In any case, this is not something that can be solved in library code. A language change is necessary.

On Sunday, 25 September 2022 at 12:03:08 UTC, Paul Backus wrote:

Well Atila started it, so he has a bit of credit. I "stole" his PR at some point.

I think it can. We need to agree on what the deallocator can and cannot do. If the deallocator then does something disallowed, then its the deallocator that's to blame, not SafeRefCounted. The deallocator, unless it's an intentional memory leaker or the GC, cannot be @safe anyway, so there's no way for the user to cause UB without writing incorrect @trusted or @system code.

I do concur that reading how isolated works is worth it for anyone thinking how to improve @live.

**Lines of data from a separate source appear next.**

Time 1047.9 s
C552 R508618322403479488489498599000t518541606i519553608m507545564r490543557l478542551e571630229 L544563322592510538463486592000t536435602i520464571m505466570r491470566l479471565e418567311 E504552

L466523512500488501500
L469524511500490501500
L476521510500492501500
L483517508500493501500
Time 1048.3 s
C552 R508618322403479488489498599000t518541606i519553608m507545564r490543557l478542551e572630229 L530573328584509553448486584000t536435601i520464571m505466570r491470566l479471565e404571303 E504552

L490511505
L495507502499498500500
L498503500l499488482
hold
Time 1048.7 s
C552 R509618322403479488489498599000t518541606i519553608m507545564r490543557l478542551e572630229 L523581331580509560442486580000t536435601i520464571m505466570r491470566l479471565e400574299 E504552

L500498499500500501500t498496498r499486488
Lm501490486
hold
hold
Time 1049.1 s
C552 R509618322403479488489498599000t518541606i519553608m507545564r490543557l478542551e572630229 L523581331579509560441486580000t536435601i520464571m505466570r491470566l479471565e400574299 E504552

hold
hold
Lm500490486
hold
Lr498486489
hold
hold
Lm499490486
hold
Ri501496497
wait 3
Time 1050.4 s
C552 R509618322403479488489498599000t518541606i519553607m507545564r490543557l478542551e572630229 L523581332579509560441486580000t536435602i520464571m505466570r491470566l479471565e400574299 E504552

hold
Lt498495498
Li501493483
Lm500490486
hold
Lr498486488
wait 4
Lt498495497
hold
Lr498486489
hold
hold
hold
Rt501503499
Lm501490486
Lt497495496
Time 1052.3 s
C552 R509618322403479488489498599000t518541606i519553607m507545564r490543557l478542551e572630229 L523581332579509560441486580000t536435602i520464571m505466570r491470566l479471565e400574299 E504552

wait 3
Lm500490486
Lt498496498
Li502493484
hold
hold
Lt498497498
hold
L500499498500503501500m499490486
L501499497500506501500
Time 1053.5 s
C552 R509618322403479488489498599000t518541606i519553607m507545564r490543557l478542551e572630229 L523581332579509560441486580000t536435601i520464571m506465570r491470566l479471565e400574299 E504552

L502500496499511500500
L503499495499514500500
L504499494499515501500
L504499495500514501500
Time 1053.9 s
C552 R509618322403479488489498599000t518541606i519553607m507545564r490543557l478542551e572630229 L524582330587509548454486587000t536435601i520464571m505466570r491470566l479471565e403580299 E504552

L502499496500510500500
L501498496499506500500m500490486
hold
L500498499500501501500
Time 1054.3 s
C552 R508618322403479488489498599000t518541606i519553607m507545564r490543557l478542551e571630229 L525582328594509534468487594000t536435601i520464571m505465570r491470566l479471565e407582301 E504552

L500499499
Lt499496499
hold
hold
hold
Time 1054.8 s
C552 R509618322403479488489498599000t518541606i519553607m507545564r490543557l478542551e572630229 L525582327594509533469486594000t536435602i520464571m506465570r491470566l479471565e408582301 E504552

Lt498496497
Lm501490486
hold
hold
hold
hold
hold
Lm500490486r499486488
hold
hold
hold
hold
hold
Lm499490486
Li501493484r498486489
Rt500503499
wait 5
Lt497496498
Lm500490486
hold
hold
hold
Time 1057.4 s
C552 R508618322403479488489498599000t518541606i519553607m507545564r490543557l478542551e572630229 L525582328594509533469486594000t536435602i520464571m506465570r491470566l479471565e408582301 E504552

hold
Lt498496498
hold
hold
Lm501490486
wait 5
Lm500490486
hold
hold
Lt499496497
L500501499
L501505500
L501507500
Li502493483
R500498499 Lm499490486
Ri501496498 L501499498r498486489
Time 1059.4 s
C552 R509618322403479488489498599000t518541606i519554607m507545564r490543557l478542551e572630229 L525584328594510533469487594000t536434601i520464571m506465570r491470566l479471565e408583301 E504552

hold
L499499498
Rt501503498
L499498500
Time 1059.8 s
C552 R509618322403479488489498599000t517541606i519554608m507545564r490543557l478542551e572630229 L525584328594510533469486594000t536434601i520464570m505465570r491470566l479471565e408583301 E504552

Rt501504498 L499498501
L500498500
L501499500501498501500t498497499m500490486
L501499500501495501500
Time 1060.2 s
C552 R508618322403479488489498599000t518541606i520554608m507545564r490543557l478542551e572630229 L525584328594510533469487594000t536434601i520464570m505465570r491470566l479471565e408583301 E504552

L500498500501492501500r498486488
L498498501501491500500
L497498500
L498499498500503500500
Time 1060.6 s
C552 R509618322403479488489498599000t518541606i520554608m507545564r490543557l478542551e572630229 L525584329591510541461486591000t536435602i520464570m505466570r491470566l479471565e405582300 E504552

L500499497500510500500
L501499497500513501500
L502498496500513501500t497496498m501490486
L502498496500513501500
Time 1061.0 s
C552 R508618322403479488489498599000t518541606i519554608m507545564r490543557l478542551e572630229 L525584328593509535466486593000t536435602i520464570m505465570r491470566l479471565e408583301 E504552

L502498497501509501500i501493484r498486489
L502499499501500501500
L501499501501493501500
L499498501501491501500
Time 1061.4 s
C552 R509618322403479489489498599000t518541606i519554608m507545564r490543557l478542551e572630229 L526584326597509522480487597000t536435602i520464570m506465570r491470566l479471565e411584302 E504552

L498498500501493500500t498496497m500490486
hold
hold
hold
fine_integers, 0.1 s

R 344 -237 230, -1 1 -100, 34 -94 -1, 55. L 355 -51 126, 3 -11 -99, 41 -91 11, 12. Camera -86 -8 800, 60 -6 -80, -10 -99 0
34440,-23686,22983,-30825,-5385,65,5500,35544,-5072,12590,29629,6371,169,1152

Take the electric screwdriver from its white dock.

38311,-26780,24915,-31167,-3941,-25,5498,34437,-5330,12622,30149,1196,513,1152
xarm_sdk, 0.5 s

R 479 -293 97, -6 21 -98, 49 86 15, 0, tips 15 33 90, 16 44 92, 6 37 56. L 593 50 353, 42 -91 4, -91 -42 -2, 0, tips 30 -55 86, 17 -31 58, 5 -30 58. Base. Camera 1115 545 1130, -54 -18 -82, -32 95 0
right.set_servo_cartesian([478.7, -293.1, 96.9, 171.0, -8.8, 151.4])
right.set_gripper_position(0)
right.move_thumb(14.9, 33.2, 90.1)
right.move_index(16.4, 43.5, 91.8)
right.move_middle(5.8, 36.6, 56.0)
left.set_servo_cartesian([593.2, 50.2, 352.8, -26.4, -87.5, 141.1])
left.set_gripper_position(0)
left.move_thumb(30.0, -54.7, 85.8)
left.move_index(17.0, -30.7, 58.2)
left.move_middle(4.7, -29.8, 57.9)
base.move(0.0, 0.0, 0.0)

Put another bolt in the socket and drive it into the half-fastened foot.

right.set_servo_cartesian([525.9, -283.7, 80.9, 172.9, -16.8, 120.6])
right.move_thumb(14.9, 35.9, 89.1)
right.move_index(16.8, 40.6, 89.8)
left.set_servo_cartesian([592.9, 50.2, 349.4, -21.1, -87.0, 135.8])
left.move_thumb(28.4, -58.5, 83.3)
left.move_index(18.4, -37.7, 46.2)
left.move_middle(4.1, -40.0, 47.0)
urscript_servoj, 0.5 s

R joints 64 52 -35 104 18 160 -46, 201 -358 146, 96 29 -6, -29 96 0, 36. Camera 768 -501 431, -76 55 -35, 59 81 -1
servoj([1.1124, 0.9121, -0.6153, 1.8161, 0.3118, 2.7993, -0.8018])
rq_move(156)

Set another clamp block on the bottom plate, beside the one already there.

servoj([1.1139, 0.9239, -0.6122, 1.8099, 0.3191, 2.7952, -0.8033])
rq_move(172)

On Sunday, 25 September 2022 at 12:48:14 UTC, Dukc wrote:

This is "safety by convention"--the exact thing we're trying to get away from by using @safe. It can work in example code and small projects, but it doesn't scale, because the effort required to maintain safety scales exponentially with program size (proportional to the number of code paths).

To make this work, we need the compiler to enforce the rules about what the deallocator can and cannot do.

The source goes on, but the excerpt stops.